The prayer of the Neo-Vaishnavism has nothing to do with the silent and introspective ritual to which we are accustomed. At Majuli, the prayer is a concert, and a show. Devotion here is represented by music, dance and acting. During our visit a child growing up in the temple is learning to play a pair of bongos to the beat of the teacher.
The atmosphere that is felt in the island is quite particular, as there is a feeling of being far away from the real world. It's really a spiritual oasis, where the world based on selfishness, materialism, exploitation of the weak and the violence seems to belong to another planet and is inhabited by another human race. Everyone is very friendly and smiling and in many villages it really has the feeling of being among friends.
In Satras there is an atmosphere of peace and serenity truly immersive, all are welcome and are places especially suited to meditation. These monasteries are quite strange and very different from other Indian sacred sites as the center is a bare building within, which can recall an industrial warehouse, with basically a simple altar. Typically there is a lot of silence, unless you arrive when the priests perform kirtan.
In the evening we have dinner with the family that prepares the traditional Assamese thali. In the guesthouse there are 5 backpackers, those traveling classic backpackers with the Lonely Planet guide and the apple computer, which here is of little use, as electricity and internet is available only in fits and starts.
In any case, they are nice, especially I make friends with an American Delaware, who was surprised when I tell him I know where it was, although I do not remember the capital, who was going to go in Nagaland and has an Indian girlfriend in Delhi. We were even invited to a wedding. Curiously, the bride arrives at night. We had the bus the next day at dawn and therefore we are not even able to enjoy it!

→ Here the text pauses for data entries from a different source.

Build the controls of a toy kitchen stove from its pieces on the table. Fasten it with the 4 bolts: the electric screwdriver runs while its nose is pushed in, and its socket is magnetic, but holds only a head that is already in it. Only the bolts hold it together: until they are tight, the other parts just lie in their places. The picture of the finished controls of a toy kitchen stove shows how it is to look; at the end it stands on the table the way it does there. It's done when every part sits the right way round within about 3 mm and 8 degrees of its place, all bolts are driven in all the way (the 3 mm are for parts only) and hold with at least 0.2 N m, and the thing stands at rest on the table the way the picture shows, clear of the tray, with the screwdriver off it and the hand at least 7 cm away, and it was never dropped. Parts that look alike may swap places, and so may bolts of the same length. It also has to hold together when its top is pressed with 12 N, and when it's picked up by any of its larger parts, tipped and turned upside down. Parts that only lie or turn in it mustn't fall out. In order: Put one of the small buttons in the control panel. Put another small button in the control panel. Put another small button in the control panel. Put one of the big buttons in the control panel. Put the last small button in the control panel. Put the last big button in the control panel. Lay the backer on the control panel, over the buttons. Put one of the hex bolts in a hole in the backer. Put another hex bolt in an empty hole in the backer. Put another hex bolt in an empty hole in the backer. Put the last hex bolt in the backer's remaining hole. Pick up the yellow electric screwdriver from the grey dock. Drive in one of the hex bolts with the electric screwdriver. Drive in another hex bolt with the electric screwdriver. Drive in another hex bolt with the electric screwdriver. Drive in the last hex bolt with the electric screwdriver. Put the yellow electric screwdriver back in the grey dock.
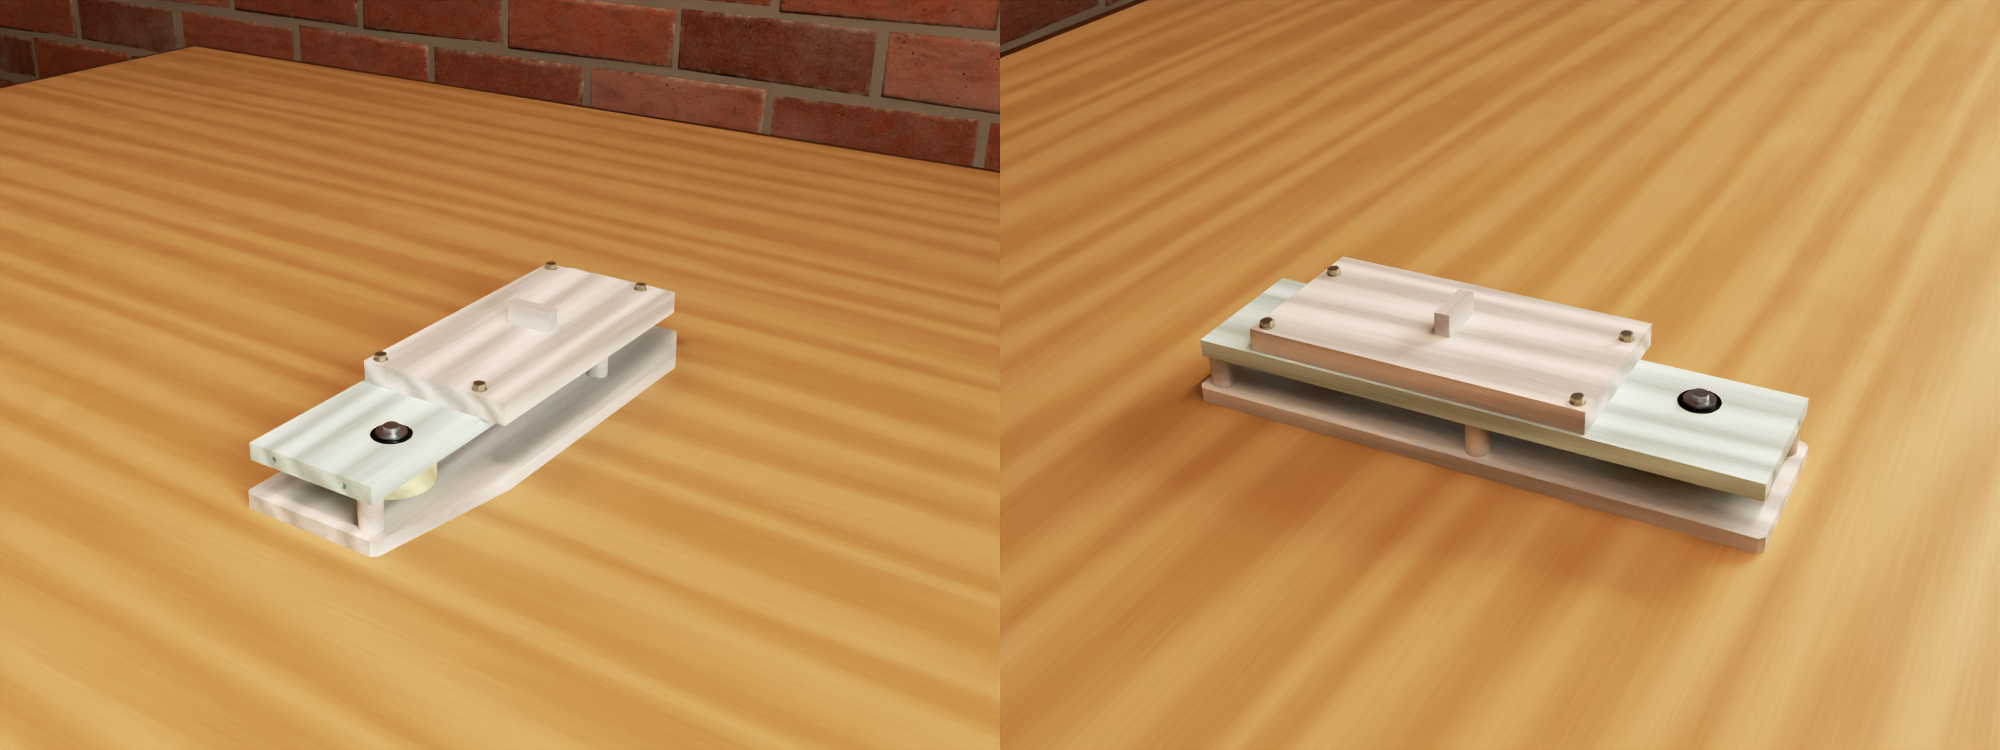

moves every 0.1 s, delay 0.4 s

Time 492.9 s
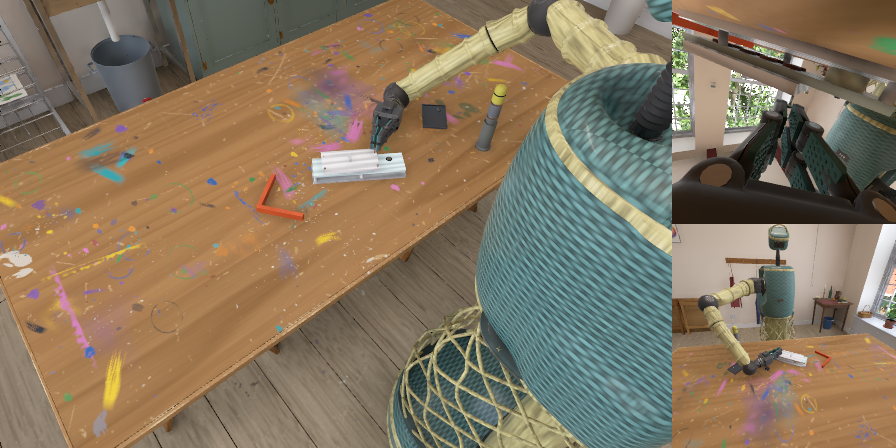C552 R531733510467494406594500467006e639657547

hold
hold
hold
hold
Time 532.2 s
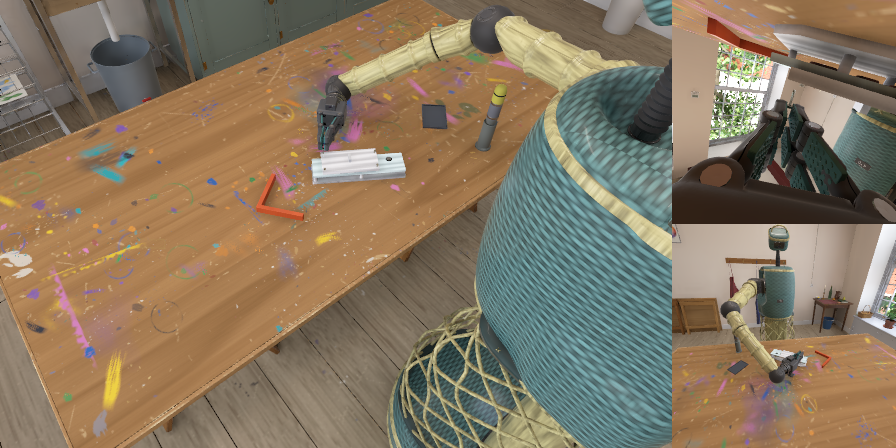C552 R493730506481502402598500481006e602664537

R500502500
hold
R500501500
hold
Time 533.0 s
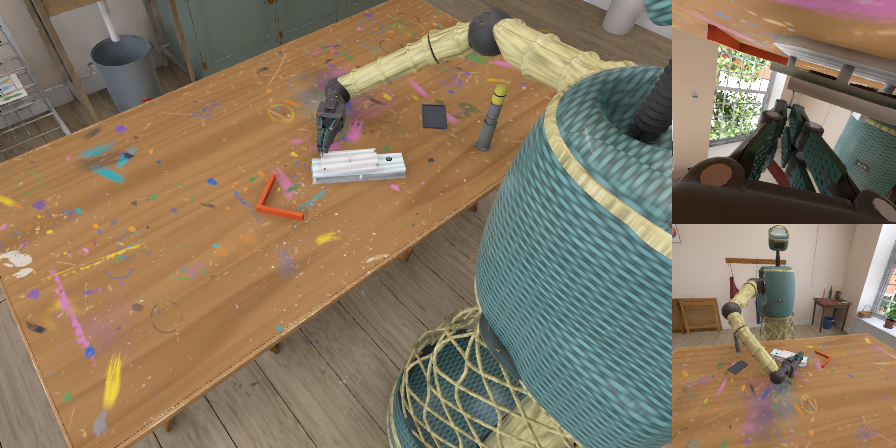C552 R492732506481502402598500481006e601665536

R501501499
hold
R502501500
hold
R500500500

The sounds in Majuli makes us forget the passage of time and before she knew it, we are left to ride back in almost complete darkness. But even that was a mistake that was worth committing.
Majuli Travel Tips
Guwahati to Jorhat is about 300 kilometers.
With over 1,200 square kilometers of surface area and a population of over 150,000 people, this slice of land on the river Brahmaputra in eastern Assam is separated from the continental ecosystem of India, with its language, religion, ethnic groups and food, that is hard to find elsewhere.
There are 23 villages of three different ethnic groups of Assamese, Deori and Mishing. The Assamese are typically identified as the descendants of the Ahom, then they have the physical features of South-East Asia and speak Assamese. The Deori are a very interesting group and should be the first inhabitants of this part of India.
We really do not know much of this tribal group. They have ancient traditions, who speak an incomprehensible language and practice an ancient religion. The Mishing belongs to the Tibeto-Burmese ethnic groups and are from Arunachal Pradesh. They too are a pretty mysterious group and live by ancient tribal codes of ethics, although now almost all have converted to Hinduism.
The best time to discover it is October or November during the festival of Ras Mahotsav when they celebrate the birth and life of Krishna.
Sibsagar, is about two hours journey from Jorhat. You can visit the ruins of the Ahom era buildings, the dynasty developed between the seventeenth and eighteenth centuries. See in particular the Rang Ghar amphitheater then the Talatal Ghar, the most impressive of all real monuments. There is also a temple, dedicated to Shiva, considered the highest of many such temples in the country.